The International Journal of Social, Political and Community Agendas in the Arts, 2022
Cecily Brown, born in 1969 in London, is a contemporary painter who lives and works in Manhattan, New York; today, she is one of the few living female artists whose artwork sales command over the million-dollar mark. Brown’s painting style that pastiches the Gestural Abstract Expressionism blended with her subject matter of sexualized content has been her oeuvre’s consistent motif since she began her professional career in the late-1990s. Her oeuvre is not representing a new genre of imagery nor is it standing in the shadows of the original New York Abstract Expressionists of the 1940 and 1950s, all of whom had long passed. Instead, her oeuvre represents an emerging trend of signifiers—“the female artist”—and signified—sexual and graphic subject matter—in New York in the late-1990s.
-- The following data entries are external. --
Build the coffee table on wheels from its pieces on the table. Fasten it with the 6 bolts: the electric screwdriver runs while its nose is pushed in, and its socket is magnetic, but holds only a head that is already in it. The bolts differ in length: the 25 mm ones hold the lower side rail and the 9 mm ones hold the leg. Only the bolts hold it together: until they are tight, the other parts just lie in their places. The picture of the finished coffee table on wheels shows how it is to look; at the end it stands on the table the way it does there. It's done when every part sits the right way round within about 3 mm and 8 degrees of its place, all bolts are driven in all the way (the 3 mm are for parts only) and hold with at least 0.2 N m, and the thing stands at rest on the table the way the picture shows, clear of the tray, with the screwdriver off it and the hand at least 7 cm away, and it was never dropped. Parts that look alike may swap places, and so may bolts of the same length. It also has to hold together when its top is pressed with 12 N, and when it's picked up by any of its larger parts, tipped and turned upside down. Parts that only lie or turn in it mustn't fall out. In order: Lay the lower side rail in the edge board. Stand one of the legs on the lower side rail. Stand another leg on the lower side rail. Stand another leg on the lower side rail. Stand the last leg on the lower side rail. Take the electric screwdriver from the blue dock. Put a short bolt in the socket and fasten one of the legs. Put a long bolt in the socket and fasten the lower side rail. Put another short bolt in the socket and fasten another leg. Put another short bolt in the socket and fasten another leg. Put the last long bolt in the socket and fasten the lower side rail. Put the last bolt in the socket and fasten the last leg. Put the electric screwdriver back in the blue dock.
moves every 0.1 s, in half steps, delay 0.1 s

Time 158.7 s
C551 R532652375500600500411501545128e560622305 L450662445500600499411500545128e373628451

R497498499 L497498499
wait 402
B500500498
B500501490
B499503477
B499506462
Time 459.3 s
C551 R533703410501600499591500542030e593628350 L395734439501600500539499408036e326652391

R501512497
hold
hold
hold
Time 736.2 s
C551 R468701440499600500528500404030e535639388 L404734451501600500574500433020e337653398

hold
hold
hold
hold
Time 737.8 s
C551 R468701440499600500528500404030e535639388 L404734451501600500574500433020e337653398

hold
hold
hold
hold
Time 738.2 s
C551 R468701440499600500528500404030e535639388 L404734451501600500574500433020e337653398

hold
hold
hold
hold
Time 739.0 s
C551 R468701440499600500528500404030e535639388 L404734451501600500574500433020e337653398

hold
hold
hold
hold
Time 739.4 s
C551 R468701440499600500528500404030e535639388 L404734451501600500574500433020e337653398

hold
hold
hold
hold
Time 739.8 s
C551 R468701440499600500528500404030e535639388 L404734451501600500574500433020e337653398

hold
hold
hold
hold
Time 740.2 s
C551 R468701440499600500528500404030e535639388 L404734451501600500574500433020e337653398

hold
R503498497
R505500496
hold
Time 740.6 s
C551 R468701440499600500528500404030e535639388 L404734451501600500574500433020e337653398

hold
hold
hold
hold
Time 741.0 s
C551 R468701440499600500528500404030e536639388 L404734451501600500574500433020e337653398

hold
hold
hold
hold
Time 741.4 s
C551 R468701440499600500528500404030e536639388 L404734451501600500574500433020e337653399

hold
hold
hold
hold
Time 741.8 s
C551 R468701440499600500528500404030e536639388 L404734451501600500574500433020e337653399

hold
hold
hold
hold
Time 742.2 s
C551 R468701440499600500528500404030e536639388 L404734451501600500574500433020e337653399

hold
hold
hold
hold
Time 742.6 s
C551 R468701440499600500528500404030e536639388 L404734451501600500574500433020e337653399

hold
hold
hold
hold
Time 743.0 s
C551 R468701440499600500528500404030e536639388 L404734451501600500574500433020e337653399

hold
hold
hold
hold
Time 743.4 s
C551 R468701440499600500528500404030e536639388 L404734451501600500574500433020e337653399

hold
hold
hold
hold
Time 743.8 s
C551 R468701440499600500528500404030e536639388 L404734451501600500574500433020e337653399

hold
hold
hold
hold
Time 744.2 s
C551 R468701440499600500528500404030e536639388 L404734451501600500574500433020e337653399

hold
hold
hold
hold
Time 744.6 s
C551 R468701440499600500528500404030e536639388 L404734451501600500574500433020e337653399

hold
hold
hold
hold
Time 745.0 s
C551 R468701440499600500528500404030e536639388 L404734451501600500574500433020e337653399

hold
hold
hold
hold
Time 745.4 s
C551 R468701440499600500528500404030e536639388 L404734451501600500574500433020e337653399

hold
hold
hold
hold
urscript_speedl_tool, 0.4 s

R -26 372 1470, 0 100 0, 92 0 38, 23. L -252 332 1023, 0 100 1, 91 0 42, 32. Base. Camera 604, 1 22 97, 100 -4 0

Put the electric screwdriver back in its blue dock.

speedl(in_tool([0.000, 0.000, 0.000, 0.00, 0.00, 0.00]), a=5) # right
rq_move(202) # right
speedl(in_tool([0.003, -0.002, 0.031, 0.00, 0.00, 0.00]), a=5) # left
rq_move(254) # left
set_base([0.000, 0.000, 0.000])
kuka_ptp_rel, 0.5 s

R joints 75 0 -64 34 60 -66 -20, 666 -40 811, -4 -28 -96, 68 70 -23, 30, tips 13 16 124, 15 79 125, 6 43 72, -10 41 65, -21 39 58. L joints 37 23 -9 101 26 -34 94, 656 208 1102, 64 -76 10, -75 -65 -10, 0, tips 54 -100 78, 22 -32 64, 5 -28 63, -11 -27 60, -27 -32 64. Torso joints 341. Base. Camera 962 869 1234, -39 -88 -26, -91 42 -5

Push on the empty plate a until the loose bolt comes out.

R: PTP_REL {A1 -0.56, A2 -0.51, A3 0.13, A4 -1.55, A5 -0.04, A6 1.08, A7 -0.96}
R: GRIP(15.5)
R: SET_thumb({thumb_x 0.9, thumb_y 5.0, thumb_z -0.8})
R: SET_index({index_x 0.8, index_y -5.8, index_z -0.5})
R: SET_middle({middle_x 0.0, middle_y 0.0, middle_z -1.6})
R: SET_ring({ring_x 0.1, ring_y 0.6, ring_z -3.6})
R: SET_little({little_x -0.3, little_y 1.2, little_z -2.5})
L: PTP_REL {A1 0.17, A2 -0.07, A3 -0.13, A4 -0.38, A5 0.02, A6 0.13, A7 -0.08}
Her art was innovative because it flipped the body politics of identity and desire and subverted the male gaze. Or was it so innovative? Brown’s oeuvre is a pastiche of the abstract expressionist movement—the most masculine of art genres, sexualized imagery—adopting the male gaze, and painting—which through the nineties was considered dead—to position herself as one of the world’s most expensive female artists on the market. I suggest society’s attitude toward art has not been as progressive with female equality as one would think. To be one of the world’s greatest female star artists, she must look to the past and represent what has been canonical to arts’ history.